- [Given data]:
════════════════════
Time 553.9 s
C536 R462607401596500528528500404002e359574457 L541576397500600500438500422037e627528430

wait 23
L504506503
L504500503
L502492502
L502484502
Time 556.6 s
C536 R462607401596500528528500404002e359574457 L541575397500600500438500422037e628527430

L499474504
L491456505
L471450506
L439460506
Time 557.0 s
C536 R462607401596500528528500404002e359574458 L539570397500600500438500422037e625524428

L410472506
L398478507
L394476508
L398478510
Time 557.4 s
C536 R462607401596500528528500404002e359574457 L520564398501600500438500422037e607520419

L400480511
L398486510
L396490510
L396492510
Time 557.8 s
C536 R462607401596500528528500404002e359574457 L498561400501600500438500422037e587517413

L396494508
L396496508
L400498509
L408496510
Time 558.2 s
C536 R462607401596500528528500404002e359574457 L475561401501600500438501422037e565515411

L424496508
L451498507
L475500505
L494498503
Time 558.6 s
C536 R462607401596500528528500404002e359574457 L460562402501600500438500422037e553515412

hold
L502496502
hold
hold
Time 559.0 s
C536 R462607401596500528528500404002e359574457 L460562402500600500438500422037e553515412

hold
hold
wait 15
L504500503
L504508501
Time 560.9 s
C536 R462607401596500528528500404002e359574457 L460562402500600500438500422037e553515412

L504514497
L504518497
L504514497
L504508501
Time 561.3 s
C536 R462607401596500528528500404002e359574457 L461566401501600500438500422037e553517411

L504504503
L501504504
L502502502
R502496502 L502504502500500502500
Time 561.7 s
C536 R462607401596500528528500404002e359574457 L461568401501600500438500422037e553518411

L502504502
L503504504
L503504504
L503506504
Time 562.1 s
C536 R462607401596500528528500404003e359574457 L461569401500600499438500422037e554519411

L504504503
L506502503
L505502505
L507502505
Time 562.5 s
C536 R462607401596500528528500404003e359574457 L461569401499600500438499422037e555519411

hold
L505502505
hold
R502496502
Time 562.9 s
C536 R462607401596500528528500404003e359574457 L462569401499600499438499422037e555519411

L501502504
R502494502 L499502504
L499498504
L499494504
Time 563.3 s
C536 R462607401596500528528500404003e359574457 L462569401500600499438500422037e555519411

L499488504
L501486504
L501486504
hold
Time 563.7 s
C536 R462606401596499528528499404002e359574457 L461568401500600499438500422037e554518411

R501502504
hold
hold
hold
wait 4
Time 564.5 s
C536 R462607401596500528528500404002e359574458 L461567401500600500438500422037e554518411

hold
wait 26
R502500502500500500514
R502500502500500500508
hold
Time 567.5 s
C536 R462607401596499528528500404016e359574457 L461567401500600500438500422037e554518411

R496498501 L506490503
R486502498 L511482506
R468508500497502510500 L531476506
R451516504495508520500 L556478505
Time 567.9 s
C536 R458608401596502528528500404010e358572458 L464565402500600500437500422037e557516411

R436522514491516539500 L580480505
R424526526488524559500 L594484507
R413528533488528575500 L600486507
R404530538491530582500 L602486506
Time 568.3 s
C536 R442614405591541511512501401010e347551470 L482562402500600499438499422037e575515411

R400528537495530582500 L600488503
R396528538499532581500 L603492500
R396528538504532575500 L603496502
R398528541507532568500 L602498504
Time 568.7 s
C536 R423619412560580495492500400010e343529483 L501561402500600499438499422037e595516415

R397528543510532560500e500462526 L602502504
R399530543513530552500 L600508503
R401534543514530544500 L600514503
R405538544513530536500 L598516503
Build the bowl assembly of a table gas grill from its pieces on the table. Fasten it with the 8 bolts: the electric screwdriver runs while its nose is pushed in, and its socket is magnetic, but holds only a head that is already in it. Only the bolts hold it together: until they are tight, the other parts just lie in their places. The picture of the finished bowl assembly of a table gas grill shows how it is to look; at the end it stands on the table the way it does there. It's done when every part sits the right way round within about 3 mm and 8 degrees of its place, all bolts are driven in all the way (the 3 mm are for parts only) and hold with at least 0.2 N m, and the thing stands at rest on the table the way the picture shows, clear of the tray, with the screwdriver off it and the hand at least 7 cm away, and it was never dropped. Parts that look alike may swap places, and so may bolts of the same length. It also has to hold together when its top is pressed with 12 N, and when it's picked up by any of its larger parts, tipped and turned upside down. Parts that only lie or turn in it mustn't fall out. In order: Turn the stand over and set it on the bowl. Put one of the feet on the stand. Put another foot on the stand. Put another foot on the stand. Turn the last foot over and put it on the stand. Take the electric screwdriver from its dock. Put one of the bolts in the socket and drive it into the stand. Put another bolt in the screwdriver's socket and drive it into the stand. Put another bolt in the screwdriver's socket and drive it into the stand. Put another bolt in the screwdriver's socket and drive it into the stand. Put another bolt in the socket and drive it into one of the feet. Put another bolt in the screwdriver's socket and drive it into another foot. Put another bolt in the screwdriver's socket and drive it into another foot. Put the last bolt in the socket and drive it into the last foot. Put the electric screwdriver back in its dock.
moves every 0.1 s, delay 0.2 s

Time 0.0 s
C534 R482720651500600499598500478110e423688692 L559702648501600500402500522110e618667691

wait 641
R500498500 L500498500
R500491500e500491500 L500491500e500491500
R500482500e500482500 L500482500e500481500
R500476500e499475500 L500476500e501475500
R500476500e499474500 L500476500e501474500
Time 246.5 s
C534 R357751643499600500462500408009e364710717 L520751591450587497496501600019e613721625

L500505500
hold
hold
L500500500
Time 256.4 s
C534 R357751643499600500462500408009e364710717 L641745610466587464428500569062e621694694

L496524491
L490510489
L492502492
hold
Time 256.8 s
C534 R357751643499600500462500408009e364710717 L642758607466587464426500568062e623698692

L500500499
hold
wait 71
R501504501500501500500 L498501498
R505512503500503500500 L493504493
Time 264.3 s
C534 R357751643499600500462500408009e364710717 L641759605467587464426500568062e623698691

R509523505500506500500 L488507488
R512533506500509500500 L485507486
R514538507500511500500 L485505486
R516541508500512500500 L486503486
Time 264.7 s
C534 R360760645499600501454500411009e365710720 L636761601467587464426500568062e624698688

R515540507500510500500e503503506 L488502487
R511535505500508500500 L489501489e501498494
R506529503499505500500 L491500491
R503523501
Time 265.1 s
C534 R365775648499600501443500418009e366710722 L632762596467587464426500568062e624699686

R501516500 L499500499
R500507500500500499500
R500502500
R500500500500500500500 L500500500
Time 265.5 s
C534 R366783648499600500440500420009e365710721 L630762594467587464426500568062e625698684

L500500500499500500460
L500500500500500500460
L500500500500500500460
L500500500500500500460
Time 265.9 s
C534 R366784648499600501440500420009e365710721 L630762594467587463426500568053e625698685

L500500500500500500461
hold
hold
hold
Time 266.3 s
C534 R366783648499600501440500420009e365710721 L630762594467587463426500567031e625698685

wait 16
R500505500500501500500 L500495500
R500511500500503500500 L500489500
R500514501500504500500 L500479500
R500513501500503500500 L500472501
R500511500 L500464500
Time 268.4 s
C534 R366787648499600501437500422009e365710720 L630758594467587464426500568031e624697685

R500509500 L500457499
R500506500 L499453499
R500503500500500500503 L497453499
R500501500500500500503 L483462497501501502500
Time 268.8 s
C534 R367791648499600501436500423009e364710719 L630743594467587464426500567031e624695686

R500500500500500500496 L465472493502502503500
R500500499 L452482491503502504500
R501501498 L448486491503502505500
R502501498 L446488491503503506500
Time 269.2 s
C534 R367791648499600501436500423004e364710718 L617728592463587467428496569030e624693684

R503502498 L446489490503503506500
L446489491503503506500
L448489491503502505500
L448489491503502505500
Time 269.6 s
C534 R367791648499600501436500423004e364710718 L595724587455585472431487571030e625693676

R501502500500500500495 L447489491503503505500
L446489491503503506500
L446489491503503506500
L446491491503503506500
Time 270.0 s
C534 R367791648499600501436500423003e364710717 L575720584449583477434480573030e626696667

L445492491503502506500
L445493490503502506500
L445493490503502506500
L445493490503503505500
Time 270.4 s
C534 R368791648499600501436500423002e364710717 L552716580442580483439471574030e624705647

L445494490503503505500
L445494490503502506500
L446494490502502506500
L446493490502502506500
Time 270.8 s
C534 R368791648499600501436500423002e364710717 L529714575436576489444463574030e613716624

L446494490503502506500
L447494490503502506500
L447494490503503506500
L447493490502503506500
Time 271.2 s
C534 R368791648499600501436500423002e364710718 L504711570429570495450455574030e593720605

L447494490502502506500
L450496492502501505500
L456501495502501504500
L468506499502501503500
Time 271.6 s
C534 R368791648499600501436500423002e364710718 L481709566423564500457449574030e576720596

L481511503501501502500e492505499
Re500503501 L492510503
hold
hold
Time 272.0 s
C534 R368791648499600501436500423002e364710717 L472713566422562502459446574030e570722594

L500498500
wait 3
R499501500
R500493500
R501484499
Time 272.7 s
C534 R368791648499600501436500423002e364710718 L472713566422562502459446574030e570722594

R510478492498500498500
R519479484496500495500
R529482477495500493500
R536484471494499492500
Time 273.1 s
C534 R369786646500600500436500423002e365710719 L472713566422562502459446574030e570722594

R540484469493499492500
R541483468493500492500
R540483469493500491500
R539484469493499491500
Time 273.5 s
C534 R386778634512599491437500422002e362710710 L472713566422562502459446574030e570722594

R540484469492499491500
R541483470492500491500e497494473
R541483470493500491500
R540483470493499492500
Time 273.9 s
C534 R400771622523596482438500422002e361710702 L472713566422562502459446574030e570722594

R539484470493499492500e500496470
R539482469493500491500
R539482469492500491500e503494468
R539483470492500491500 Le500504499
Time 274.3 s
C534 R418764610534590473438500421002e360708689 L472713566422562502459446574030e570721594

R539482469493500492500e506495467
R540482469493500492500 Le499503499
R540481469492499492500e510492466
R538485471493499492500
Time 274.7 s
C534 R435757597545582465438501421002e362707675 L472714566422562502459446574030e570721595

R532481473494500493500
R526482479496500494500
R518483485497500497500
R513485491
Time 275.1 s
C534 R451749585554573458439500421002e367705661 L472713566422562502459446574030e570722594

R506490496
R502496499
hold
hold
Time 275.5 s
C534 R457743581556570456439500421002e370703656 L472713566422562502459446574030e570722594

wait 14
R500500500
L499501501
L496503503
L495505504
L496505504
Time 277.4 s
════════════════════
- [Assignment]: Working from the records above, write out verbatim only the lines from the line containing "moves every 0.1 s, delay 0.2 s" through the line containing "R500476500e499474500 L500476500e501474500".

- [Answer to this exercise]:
moves every 0.1 s, delay 0.2 s

Time 0.0 s
C534 R482720651500600499598500478110e423688692 L559702648501600500402500522110e618667691

wait 641
R500498500 L500498500
R500491500e500491500 L500491500e500491500
R500482500e500482500 L500482500e500481500
R500476500e499475500 L500476500e501475500
R500476500e499474500 L500476500e501474500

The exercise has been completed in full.